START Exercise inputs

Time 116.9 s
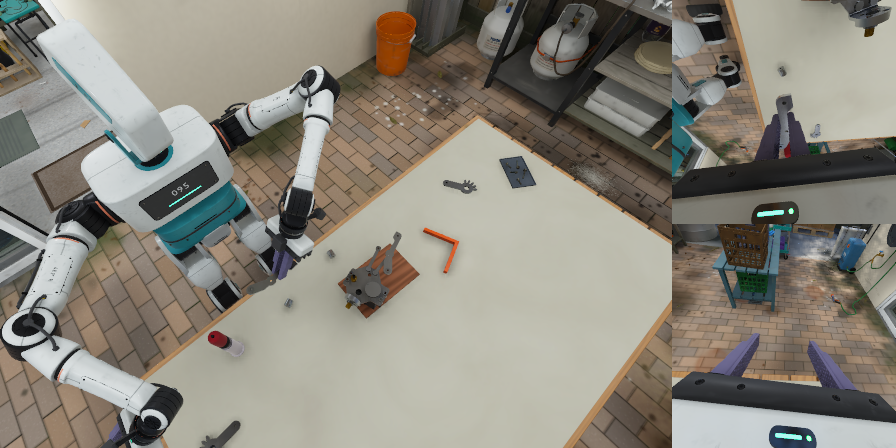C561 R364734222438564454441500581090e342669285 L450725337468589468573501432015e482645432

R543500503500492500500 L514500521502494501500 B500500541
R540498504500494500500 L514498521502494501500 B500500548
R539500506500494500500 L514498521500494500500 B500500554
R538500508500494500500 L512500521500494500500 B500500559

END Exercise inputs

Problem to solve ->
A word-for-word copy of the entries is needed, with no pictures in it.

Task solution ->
Time 116.9 s
C561 R364734222438564454441500581090e342669285 L450725337468589468573501432015e482645432

R543500503500492500500 L514500521502494501500 B500500541
R540498504500494500500 L514498521502494501500 B500500548
R539500506500494500500 L514498521500494500500 B500500554
R538500508500494500500 L512500521500494500500 B500500559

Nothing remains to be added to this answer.